In the third installment of this blog, we told you that “the analytic discovery process has more in common with research and development (R&D) than with software engineering.” But – symmetrically, if confusingly - what comes after the discovery process typically has more in common with software engineering than with R&D.
The objective of our analytic project will very often be to produce a predictive model that we can use, for example, to predict the level of demand for different products next week, to understand which customers are most at risk of churning, to forecast whether free cash flow next quarter will be above – or below – plan, etc.
For that model to be useful in a large organization, we may need to apply it to large volumes of data - some of it freshly minted - so that we can, for example, continuously predict product demand at the store / SKU level. In other cases, we may need to re-run the model in near real-time and on an event-driven basis, for example if we are building a recommendation engine to try and cross-sell and up-sell products to customers on the web, based on both the historical preferences that they have expressed in previous interactions with the website and on what they are browsing right now. And in almost all cases, the output of the model – a sales forecast, a probability-to-churn score, or a list of recommended products – will need to be fed back into one of the transactional systems that we use to run the business in order that we can take some useful action, based on the insight that the model has provided us.
To deliver any value to the business, then, we may need to take a model built in the lab from brown paper and string and use it to crunch terabytes, or petabytes, of data on a weekly, daily - or even hourly basis. Or we may need to simultaneously perform thousands of complex calculations on smaller data-sets - and to send the results back to an operational system within only a few hundred milliseconds. And achieving those sorts of levels of performance and scalability will require that we build a well-engineered system on top of a set of robust and well-integrated technologies.
Our system may have to ingest data from several sources, integrate them, transform the raw data into “features” that are the input to the model, crunch those features using one-or-more algorithms – and send the resulting output somewhere else. When you hear data engineers talking about building “machine learning pipelines”, it is this fetch-integrate-transform-crunch-send process that they are referring to.
Building, tuning and optimizing these pipelines at web and Internet of Things scale is a complex engineering challenge – and one that often requires a different set of skills from those required to design-and-prove the prototype model that demonstrates the feasibility and utility of the original concept. Some organizations put data scientists and data engineers into multi-disciplinary teams to address this challenge; others focus their data scientists on the discovery part of the process – and their data engineers on operationalizing the most promising of the models developed in the laboratory by the data scientists. Both of these approaches can work, but it is important to ensure that you have the right balance of both sets of skills. Over-emphasize creativity and innovation and you risk creating lots of brilliant prototypes that are too complex to implement in production; over-emphasize robust engineering and you risk decreasing marginal returns, as the team focusses on squeezing the last drop from an existing pipeline, rather than considering a completely new approach and process.
Of course, not every analytic discovery project will automatically result in a complex implementation project. As we pointed out in a previous blog, the “failure” rate for analytic projects is relatively high – so we may go several times around the CRISP-DM cycle before we settle on an approach worth implementing. And sometimes our ability may be merely to understand.

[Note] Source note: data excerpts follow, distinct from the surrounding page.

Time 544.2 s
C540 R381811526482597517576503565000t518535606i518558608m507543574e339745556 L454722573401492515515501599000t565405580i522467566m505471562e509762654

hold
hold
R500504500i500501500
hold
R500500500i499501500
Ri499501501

For example, a bricks and mortar Retailer might want to identify and to understand different shopping missions – and “implementation” might then be about making changes to ranging and merchandising strategies, rather than about deploying a complex, real-time software solution.

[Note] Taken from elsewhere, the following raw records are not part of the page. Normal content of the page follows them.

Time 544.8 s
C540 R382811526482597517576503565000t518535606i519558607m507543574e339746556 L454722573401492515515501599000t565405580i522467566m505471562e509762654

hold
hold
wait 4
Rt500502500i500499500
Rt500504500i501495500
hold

Whilst there are several ways of employing the insight from an analytic discovery project, the one thing that they all have in common is this: change. As a former boss once said to one of us: old business process + expensive new technology = expensive old business process. And achieving meaningful and significant change in large and complex organizations is never merely about data, analytics and engineering – it’s also about organizational buy-in, culture and good change management. Whilst data scientists and data engineers often have different backgrounds and different skill sets, one thing that they often have in common - and that they may take for granted in others – is a belief that the data know best. Since plenty of other stakeholders see the business through a variety of entirely different lenses, securing the organizational buy-in required to action the insight derived from an analytic project is often as complex a process as the most sophisticated machine learning pipeline. Involve those other stakeholders often and early if you want to discover something worth learning in your data – and if you want that learning to change the way that you do business.